Why is it that Monday morning’s alarm comes so early? I was sleeping so good when I was rudely awoken. I’d actually been up 90 minutes earlier at 4:30 when Lady appeared at bedside and nuzzled me awake. She needed to go outside and just could not wait. This does not happen often so I drug myself to the door and watched as Lady and Buddy bound into the predawn cold. I stood in the mud room, slippered and cuddled in a robe, as they relieved themselves. I worry that if I go back to bed I’ll fall asleep and Buddy will freeze into an apricot-colored popsicle. The two attended to needs quickly and we were all back to our respective beds in minutes.

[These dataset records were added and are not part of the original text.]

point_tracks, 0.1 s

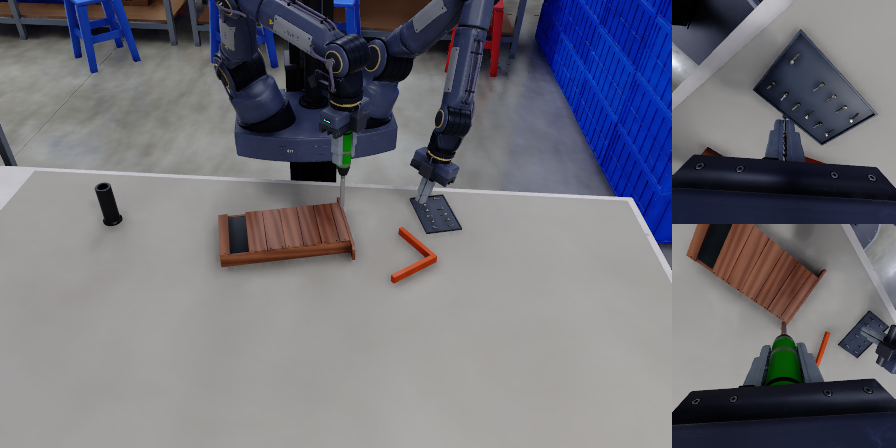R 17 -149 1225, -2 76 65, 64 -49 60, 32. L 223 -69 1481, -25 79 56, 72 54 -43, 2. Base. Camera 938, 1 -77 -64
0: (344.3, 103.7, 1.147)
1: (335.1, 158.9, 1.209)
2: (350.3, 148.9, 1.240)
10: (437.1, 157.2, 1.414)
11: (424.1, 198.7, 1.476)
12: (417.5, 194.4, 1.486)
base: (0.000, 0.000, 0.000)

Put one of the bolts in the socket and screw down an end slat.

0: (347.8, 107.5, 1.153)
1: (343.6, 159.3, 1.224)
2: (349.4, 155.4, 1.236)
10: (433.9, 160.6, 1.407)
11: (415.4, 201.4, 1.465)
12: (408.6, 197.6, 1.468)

Once the alarm rang, I did not pop up as usual. I turned on the bedside radio, tuned to public radio, and lingered a bit in our cozy bed. The best thing we bought last winter was a dual-control electric mattress pad. It adds a depth of warmth to a bed that is well stacked with a quilt and down comforter. About an hour before bed one of us turns on the pad so we slip between warmed sheets.
After a luxurious 15 minutes, I pushed myself up, wandered to the kitchen to heat water for coffee. When we got married a girlfriend gave us a 40 fluid ounce Frieling Stainless-Steel Thermal French Coffee Press as a gift. I love it and use it every day! When we moved from Europe I bought a Black-and-Decker automatic coffeemaker, which looked very stylish, but the machine and I never clicked. It regularly clogged and spilled boiling hot coffee grounds all over the counter. Not a good way to begin any morning. I reverted to the Frieling and it’s a trooper. Thank you, Robyn!
I’m good for maybe one cup of coffee sweetened with a bit of flavored cream, Ian, however, runs on it. He also prefers to rise at a slower pace, so I make the coffee and bring his mug bedside. He can get up, get going and keep his sunny disposition, which he’s demonstrated time and again when we traveled a lot, but if circumstances don’t call for it, he’d rather ease into the day.
The weather prediction is that 40 mph winds are on the way with -30 degree temps to follow on Thursday. This is normal January weather in Minnesota. The house remains toasty with the pellet stove in the main living area and the wall-mounted propane heater in the kitchen. When we need to do things outdoors we dress in layers, leaving as little bare skin uncovered as possible, and we carry on with our day-to-day life. Even with the coming cold, which local folks call “a cold snap,” as long as the horses have hay, warmed water and shelter available to them 24/7 they are fine.